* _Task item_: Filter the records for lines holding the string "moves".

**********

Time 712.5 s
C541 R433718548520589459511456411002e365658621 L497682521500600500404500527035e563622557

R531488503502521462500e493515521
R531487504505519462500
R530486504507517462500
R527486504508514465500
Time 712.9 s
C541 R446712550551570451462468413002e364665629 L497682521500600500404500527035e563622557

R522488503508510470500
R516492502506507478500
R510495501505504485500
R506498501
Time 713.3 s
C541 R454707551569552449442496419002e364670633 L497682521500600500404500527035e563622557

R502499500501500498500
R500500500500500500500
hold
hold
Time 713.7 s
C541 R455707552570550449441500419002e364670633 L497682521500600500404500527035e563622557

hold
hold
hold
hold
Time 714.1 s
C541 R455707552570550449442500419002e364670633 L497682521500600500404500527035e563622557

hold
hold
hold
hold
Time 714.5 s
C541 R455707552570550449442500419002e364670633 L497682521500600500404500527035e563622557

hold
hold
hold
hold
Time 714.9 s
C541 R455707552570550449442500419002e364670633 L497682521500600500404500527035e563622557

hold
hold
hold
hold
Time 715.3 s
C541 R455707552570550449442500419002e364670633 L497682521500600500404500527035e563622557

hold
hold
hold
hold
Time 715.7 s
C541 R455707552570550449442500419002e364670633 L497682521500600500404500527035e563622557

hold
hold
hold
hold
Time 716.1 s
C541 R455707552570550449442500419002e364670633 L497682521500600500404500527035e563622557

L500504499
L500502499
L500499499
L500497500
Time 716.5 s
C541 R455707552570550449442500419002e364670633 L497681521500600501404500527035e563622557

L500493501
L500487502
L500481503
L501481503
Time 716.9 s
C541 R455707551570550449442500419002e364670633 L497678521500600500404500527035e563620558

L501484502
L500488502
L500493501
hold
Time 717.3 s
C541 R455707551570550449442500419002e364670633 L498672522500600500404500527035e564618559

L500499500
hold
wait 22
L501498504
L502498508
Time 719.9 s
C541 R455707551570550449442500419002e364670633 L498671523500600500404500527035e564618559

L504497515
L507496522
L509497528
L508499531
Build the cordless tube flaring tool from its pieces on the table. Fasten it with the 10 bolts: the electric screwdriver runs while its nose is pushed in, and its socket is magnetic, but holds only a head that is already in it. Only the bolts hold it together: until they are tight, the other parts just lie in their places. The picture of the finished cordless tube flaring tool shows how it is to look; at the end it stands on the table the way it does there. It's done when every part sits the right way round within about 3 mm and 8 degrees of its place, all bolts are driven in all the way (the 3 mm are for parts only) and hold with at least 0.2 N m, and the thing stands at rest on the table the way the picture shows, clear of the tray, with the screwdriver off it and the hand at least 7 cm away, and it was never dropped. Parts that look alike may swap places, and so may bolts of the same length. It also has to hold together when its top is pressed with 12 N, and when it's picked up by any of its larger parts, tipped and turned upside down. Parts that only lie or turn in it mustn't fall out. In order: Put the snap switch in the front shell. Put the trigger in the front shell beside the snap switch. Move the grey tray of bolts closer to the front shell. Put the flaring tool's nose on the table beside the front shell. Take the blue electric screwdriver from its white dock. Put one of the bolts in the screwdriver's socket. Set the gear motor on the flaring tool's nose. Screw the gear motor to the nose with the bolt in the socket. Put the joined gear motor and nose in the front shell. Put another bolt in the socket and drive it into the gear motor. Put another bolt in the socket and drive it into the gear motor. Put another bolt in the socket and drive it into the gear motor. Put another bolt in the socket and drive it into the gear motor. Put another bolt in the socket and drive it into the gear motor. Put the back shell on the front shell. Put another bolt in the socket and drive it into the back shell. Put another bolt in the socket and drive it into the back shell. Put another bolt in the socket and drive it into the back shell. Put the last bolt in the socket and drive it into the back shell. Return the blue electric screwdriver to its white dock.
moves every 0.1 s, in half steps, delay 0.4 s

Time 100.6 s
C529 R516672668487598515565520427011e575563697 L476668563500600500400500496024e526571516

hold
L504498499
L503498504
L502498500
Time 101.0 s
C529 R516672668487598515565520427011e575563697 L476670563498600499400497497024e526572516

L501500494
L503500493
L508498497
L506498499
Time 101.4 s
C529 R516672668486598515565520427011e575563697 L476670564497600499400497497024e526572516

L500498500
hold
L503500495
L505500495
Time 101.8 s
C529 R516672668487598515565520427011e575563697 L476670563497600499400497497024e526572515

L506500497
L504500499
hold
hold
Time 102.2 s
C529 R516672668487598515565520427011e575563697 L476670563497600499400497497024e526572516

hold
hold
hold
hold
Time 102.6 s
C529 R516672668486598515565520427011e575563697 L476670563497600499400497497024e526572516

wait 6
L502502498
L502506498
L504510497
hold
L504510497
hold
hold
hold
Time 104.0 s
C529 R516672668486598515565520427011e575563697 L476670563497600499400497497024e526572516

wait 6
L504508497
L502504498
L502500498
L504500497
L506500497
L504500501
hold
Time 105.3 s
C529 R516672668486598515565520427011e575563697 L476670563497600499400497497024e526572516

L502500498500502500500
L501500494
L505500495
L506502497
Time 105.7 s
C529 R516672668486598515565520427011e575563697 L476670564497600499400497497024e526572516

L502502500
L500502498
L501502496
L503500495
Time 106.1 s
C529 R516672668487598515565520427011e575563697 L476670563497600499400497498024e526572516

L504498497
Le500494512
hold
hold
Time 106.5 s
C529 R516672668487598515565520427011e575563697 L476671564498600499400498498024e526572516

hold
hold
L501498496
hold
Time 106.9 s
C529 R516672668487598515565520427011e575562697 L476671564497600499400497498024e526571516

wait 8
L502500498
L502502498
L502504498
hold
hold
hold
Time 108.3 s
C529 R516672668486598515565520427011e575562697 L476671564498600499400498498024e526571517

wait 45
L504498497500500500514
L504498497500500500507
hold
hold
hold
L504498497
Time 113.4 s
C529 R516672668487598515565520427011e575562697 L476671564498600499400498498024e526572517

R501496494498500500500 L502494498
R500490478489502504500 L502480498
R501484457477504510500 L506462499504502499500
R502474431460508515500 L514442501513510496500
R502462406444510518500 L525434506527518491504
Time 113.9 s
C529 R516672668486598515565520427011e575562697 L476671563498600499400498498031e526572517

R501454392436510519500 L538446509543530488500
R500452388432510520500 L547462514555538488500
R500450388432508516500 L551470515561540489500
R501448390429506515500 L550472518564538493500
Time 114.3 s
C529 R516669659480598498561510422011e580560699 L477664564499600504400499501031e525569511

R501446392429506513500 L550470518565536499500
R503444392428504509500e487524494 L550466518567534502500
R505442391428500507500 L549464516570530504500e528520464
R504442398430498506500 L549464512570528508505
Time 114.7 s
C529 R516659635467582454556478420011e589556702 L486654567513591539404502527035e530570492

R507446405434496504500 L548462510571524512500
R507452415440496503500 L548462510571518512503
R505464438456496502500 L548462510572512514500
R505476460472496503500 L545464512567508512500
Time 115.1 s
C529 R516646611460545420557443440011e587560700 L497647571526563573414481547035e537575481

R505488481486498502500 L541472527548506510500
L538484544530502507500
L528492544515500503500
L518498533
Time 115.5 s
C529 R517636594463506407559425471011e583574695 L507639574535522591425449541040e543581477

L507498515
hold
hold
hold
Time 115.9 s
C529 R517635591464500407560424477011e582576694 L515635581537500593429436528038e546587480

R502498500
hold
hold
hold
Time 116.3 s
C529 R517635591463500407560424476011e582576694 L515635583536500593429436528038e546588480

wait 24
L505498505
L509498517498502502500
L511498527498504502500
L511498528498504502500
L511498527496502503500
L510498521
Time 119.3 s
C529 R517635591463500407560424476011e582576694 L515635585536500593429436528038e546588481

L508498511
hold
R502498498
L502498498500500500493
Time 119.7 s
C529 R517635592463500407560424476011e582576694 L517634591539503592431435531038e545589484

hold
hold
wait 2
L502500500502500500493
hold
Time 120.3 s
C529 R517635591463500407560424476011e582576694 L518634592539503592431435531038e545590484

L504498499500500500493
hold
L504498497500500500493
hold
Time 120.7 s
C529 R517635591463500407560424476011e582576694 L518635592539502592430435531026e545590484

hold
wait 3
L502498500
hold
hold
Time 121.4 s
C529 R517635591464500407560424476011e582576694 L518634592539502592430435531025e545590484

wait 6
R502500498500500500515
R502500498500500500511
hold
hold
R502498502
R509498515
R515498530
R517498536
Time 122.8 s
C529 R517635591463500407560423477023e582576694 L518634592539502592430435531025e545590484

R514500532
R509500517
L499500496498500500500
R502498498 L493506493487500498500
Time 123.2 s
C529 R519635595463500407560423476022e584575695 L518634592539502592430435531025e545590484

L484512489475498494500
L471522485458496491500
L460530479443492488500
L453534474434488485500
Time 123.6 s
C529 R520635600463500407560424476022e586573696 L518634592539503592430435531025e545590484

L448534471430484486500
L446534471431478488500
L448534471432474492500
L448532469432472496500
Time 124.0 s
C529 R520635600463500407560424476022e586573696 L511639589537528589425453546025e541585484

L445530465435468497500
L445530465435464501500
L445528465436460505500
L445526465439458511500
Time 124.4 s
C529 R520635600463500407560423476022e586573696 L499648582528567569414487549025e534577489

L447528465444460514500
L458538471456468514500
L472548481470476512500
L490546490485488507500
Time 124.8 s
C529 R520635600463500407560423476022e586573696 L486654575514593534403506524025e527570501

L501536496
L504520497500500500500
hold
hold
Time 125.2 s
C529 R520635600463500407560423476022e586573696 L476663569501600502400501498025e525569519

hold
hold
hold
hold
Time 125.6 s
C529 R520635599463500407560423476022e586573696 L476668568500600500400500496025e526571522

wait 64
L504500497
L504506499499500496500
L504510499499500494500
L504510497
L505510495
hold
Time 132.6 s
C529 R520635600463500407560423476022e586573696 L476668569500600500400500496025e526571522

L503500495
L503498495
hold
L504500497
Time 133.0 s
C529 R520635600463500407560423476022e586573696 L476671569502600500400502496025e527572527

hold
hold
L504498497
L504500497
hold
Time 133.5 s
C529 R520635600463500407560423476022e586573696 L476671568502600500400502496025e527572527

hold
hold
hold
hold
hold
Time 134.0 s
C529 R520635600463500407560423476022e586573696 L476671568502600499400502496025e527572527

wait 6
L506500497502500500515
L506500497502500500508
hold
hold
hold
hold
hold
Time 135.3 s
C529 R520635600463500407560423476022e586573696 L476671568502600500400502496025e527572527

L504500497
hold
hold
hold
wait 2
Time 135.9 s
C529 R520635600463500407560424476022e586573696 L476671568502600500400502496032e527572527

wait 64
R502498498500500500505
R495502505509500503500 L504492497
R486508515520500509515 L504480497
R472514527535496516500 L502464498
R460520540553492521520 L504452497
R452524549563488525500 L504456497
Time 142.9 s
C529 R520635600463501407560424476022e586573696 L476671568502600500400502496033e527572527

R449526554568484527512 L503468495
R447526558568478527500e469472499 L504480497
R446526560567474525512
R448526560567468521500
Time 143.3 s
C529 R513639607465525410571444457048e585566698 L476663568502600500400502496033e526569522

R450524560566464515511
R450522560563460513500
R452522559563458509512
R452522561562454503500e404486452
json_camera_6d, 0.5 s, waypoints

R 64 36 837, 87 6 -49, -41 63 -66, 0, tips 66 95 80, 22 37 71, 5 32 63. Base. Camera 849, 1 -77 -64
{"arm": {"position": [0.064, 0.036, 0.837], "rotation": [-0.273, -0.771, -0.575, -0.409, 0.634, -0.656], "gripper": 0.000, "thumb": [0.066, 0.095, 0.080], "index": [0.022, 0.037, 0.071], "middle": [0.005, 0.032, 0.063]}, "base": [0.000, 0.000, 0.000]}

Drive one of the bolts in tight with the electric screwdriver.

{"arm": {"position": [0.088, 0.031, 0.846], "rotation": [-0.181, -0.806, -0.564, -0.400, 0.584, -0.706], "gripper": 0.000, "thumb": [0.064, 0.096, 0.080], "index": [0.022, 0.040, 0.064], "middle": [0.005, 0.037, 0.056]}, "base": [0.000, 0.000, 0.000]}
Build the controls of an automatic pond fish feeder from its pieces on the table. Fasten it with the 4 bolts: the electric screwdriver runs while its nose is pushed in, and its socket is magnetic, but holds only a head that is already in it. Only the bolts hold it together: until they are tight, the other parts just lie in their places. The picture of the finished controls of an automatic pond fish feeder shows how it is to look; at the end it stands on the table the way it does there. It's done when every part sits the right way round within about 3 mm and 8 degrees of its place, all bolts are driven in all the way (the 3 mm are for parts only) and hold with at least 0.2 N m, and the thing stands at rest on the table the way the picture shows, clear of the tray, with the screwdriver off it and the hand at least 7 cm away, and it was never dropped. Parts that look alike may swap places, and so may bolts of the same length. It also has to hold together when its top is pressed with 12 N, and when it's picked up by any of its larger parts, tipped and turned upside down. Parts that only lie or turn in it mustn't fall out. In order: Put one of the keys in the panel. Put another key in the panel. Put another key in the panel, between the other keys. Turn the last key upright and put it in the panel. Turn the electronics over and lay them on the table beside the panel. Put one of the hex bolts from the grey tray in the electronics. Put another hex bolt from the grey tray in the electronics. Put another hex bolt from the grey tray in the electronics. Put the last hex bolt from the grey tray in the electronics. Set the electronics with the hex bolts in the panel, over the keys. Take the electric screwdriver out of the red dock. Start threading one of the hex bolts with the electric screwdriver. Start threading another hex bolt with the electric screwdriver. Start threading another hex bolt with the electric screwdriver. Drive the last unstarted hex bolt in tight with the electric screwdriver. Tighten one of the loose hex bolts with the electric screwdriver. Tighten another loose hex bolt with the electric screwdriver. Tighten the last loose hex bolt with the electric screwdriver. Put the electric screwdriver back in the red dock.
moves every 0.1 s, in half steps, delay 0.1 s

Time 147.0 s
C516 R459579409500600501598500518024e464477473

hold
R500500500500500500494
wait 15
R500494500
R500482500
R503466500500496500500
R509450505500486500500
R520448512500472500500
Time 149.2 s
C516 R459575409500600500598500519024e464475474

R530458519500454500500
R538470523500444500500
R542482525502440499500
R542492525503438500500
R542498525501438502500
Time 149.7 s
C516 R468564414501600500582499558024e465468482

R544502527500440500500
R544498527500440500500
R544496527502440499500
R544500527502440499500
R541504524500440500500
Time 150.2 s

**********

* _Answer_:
moves every 0.1 s, in half steps, delay 0.4 s
moves every 0.1 s, in half steps, delay 0.1 s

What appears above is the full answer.